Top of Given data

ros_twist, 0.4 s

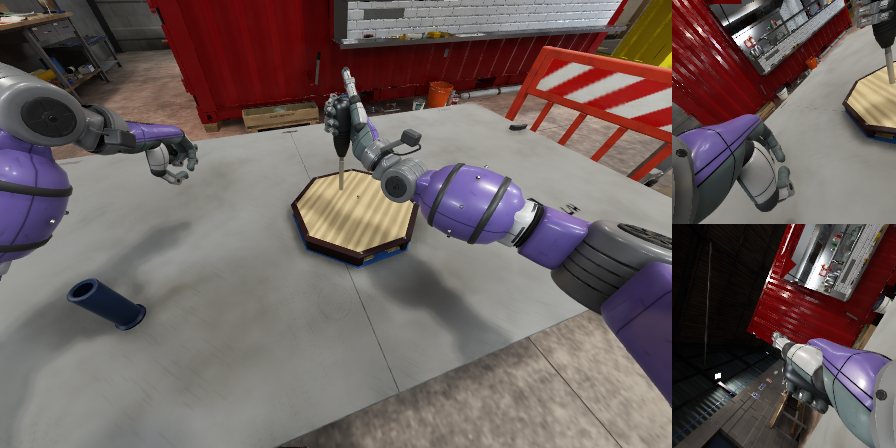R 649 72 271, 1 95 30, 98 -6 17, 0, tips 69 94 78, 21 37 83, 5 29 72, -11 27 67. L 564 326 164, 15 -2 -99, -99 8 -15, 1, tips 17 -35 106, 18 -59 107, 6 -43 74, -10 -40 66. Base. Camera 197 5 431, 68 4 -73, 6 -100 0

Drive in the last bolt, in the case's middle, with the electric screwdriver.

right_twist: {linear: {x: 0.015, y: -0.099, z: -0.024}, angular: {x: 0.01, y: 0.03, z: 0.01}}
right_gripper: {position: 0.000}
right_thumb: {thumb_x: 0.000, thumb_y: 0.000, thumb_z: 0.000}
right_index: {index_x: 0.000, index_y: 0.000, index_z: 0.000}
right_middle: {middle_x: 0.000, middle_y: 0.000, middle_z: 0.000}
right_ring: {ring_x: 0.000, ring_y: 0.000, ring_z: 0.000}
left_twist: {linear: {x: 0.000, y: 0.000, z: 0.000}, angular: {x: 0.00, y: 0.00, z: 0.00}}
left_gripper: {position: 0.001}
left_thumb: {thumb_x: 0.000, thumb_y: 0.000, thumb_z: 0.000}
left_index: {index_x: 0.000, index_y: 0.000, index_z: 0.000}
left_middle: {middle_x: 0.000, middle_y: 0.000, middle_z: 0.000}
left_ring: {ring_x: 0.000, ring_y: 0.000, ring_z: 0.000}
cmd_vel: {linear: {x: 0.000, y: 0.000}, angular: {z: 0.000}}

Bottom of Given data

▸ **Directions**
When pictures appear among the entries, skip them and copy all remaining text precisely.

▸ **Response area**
ros_twist, 0.4 s

R 649 72 271, 1 95 30, 98 -6 17, 0, tips 69 94 78, 21 37 83, 5 29 72, -11 27 67. L 564 326 164, 15 -2 -99, -99 8 -15, 1, tips 17 -35 106, 18 -59 107, 6 -43 74, -10 -40 66. Base. Camera 197 5 431, 68 4 -73, 6 -100 0

Drive in the last bolt, in the case's middle, with the electric screwdriver.

right_twist: {linear: {x: 0.015, y: -0.099, z: -0.024}, angular: {x: 0.01, y: 0.03, z: 0.01}}
right_gripper: {position: 0.000}
right_thumb: {thumb_x: 0.000, thumb_y: 0.000, thumb_z: 0.000}
right_index: {index_x: 0.000, index_y: 0.000, index_z: 0.000}
right_middle: {middle_x: 0.000, middle_y: 0.000, middle_z: 0.000}
right_ring: {ring_x: 0.000, ring_y: 0.000, ring_z: 0.000}
left_twist: {linear: {x: 0.000, y: 0.000, z: 0.000}, angular: {x: 0.00, y: 0.00, z: 0.00}}
left_gripper: {position: 0.001}
left_thumb: {thumb_x: 0.000, thumb_y: 0.000, thumb_z: 0.000}
left_index: {index_x: 0.000, index_y: 0.000, index_z: 0.000}
left_middle: {middle_x: 0.000, middle_y: 0.000, middle_z: 0.000}
left_ring: {ring_x: 0.000, ring_y: 0.000, ring_z: 0.000}
cmd_vel: {linear: {x: 0.000, y: 0.000}, angular: {z: 0.000}}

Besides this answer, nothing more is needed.